HTTP Request Randomizer in Python
A convenient way to implement HTTP requests is using Pythons' requests library. One of requests’ most popular features is simple proxying support. HTTP as a protocol has very well-defined semantics for dealing with proxies, and this contributed to the widespread deployment of HTTP proxies
Proxying is very useful when conducting intensive web crawling/scrapping or when you just want to hide your identity (anomization).
In this project I am using public proxies to randomise http requests over a number of IP addresses and using a variety of known user agent headers these requests look to have been produced by different applications and operating systems.
Proxies provide a way to use server P (the middleman) to contact server A and then route the response back to you. In more nefarious circles, it's a prime way to make your presence unknown and pose as many clients to a website instead of just one client. Often times websites will block IPs that make too many requests, and proxies is a way to get around this. But even for simulating an attack, you should know how it's done.

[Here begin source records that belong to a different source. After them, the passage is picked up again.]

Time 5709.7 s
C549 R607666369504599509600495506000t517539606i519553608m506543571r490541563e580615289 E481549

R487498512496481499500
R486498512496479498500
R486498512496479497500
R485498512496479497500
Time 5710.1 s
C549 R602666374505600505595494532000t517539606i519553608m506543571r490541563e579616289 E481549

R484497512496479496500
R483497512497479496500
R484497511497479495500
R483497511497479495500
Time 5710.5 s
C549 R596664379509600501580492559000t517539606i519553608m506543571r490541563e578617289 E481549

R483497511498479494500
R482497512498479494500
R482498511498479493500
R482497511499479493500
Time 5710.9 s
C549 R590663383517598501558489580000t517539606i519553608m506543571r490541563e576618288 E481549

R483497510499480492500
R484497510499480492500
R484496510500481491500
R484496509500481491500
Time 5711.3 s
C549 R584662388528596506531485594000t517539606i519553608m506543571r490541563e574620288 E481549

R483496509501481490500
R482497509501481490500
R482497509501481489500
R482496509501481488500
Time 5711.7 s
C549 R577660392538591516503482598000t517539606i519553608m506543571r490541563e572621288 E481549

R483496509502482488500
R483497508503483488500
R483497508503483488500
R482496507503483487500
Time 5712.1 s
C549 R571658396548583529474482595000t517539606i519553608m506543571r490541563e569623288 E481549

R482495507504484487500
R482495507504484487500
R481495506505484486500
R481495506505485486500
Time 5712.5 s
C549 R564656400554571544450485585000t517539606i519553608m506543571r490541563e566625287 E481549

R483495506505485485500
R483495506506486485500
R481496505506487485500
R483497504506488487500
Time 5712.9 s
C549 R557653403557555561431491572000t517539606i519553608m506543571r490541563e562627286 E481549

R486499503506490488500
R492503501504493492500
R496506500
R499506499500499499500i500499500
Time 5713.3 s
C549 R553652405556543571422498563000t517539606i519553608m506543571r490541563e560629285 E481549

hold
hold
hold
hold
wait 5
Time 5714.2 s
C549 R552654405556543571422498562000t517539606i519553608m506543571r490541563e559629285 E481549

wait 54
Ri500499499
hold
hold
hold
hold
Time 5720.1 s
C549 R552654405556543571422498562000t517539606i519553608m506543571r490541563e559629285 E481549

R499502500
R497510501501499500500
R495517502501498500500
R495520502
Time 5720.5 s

Surprisingly, the only thing that tells a server the application triggered the request (like browser type or from a script) is a header called a "user agent" which is included in the HTTP request.
The source code
The project code in this repository is crawling two different public proxy websites:
After collecting the proxy data and filtering the slowest ones it is randomly selecting one of them to query the target url. The request timeout is configured at 30 seconds and if the proxy fails to return a response it is deleted from the application proxy list. I have to mention that for each request a different agent header is used. The different headers are stored in the /data/user_agents.txt file which contains around 900 different agents.